Another common operation on vectors is to get a particular element of a vector. Let me give an example

five[3]
[1] 3

This code takes the vector five and returns the third element in the vector. Notice that the above line contains braces, [ and ] rather than parentheses.

If you want several different elements from a vector, you can do the following

five[c(1,4)]
[1] 1 4

This code takes the vector five and returns the first and fourth element in the vector.

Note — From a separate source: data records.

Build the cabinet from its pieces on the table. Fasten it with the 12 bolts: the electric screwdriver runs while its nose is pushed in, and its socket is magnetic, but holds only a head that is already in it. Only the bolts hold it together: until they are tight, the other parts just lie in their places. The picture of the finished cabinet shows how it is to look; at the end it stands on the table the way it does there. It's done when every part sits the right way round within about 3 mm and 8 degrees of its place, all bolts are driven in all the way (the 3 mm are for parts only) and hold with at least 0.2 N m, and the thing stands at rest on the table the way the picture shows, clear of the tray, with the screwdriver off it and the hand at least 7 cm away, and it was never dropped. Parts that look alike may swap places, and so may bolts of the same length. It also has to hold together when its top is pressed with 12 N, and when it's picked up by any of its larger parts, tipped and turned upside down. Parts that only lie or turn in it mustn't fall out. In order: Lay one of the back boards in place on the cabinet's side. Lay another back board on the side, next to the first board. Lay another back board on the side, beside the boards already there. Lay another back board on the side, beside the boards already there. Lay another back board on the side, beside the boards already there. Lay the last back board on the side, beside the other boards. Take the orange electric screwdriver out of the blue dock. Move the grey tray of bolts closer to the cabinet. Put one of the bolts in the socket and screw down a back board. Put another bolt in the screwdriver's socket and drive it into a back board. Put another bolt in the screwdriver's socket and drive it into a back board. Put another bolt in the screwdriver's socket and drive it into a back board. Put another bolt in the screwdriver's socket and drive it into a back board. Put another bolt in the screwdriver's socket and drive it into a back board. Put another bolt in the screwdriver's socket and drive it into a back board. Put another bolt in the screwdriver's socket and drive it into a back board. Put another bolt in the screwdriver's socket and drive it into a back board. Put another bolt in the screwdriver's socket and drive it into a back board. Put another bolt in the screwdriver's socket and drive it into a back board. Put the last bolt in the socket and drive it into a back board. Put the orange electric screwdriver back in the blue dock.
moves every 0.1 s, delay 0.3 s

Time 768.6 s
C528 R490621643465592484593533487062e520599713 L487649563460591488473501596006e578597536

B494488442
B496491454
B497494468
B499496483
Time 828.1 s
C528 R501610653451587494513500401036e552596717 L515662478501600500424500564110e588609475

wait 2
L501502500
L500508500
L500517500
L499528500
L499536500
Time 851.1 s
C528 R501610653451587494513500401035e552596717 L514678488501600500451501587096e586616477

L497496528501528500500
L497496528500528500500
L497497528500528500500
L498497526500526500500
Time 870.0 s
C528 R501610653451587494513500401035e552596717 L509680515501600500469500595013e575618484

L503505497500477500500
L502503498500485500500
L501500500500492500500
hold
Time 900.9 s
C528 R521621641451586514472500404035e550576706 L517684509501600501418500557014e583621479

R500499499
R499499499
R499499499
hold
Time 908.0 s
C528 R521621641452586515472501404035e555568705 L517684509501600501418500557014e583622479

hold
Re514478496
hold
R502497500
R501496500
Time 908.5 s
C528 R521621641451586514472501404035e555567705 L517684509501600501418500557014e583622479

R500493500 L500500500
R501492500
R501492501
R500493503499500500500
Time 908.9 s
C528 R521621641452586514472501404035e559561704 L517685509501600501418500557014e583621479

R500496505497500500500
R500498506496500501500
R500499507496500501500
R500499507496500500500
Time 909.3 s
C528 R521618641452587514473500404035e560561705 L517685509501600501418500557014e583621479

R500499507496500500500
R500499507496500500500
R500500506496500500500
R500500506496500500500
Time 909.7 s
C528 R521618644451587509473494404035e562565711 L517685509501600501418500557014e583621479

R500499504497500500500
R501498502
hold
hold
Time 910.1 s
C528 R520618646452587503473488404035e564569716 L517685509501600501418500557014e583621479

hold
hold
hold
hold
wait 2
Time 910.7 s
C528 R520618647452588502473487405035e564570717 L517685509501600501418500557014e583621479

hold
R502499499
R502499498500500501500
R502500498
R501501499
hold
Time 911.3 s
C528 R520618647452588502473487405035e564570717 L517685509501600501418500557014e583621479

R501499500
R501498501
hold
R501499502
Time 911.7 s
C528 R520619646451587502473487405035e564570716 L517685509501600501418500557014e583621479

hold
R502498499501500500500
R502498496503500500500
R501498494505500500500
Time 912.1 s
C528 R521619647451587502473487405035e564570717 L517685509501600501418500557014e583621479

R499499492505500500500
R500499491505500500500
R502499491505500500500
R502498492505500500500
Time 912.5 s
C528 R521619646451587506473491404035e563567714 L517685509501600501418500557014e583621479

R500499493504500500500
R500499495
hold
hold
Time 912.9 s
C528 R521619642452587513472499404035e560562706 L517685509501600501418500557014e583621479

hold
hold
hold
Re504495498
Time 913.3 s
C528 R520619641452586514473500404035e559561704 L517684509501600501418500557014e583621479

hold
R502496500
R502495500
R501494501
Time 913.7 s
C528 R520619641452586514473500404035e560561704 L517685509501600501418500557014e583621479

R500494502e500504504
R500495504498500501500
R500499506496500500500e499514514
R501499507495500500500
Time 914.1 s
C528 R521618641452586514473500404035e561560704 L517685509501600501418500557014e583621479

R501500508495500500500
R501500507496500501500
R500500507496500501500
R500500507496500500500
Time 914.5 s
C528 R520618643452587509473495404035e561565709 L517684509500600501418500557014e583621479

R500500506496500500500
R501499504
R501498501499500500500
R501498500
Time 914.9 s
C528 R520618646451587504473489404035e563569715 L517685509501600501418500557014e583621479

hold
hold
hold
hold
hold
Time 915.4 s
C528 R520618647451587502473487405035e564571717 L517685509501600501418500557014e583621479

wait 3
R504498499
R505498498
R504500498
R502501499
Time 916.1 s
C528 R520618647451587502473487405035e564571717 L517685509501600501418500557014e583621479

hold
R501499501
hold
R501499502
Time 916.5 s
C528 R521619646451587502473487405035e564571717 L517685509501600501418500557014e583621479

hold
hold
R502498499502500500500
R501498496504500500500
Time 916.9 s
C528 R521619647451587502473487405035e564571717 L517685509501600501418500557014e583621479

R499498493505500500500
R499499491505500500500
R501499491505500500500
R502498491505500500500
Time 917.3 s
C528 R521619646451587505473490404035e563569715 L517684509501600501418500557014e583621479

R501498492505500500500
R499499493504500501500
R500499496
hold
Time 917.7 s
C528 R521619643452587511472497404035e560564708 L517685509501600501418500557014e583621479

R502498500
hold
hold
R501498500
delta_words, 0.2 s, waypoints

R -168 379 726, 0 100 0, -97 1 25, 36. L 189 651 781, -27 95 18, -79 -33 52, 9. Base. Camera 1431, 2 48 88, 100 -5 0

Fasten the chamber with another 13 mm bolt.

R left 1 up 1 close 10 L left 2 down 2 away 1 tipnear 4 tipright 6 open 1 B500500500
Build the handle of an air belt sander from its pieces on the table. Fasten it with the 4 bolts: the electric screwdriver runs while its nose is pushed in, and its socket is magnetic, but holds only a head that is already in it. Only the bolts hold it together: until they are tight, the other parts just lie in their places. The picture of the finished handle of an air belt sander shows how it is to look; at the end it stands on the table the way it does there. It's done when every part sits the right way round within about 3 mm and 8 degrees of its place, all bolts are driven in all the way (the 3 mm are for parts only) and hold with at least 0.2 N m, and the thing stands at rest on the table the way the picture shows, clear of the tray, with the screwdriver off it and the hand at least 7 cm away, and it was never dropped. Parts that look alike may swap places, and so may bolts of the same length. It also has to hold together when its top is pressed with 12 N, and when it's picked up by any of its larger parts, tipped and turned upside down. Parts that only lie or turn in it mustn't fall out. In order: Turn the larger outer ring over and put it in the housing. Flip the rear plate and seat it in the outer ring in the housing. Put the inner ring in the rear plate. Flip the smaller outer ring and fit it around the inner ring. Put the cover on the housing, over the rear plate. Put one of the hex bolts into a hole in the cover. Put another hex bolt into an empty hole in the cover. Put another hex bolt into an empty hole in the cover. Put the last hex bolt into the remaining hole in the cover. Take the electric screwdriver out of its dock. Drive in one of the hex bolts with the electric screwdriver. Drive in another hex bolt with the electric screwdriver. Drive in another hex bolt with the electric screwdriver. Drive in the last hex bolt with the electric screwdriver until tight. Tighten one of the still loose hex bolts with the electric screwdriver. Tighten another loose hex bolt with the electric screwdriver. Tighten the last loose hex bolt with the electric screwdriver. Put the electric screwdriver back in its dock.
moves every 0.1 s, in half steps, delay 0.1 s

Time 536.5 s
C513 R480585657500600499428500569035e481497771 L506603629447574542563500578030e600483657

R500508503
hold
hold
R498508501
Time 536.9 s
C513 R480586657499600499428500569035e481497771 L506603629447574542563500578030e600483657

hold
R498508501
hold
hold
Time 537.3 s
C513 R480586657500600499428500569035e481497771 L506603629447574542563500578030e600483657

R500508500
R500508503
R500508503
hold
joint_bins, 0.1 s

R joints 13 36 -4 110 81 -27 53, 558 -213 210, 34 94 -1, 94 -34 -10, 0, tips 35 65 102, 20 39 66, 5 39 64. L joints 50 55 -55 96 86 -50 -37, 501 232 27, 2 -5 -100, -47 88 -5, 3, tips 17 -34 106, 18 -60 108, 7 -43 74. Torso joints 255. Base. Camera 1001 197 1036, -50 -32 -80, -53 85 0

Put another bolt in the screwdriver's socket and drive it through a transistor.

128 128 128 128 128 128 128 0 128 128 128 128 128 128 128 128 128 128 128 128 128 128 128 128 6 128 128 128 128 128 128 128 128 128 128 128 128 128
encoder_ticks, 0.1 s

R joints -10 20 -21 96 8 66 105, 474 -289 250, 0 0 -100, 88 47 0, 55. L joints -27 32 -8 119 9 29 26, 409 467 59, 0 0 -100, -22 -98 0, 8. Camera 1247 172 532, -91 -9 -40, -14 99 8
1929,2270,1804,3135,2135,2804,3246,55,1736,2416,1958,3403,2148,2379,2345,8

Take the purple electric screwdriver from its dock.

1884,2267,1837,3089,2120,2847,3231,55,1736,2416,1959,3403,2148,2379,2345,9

One more useful function for vectors is the function length. This tells you the number of elements in vector. For example,

length(five)
[1] 5

which means that there are five total elements in the vector five.

3.2.2 Vector arithmetic

Related Reading: IDS 2.8

The main operations on numeric vectors are +, -, *, / which correspond to addition, subtraction, multiplication, and division. Often, we would like to carry out these operations on vectors.

There are two main cases. The first case is when you try to add a single number (i.e., a scalar) to all the elements in a vector. In this setup, the operation will happen element-wise which means the same number will be added to all numbers in the vector. This will be clear with some examples.

five <- c(1,2,3,4,5)

# adds one to each element in vector
five + 1
[1] 2 3 4 5 6
# also adds one to each element in vector
1 + five
[1] 2 3 4 5 6

Similar things will happen with the other mathematical operations above. Here are some more examples:

five * 3
[1]  3  6  9 12 15
five - 3
[1] -2 -1  0  1  2
five / 3
[1] 0.3333333 0.6666667 1.0000000 1.3333333 1.6666667

The other interesting case is what happens when you try to apply any of the same mathematical operators to two different vectors.

# just some random numbers
vec2 <- c(8,-3,4,1,7)

five + vec2
[1]  9 -1  7  5 12
five - vec2
[1] -7  5 -1  3 -2
five * vec2
[1]  8 -6 12  4 35
five / vec2
[1]  0.1250000 -0.6666667  0.7500000  4.0000000  0.7142857

You can immediately see what happens here. For example, for five + vec2, the first element of five is added to the first element of vec2, the second element of five is added to the second element of vec2 and so on. Similar things happen for each of the other mathematical operations too.

There’s one other case that might be interesting to consider too. What happens if you try to apply these mathematical operations to two vectors of different lengths? Let’s find out

vec3 <- c(2,6)
five + vec3
Warning in five + vec3: longer object length is not a multiple of shorter
object length
[1]  3  8  5 10  7

You’ll notice that this computes something but it also issues a warning. What happens here is that the result is equal to the first element of five plus the first element of vec3, the second of five plus the second element of vec3, the third element of five plus the first element of vec3, the fourth element of five plus the second element of vec3, and the fifth element of five plus the first element of vec3. What’s happening here is that, since vec3 contains fewere elements that five, the elements of vec3 are getting recycled. In my experience, this warning often indicates a coding mistake. There are many cases where I want to add the same number to all elements in a vector, and many other cases where I want to add two vectors that have the same length, but I cannot think of any cases where I would want to add two vectors the way that is being carried out here.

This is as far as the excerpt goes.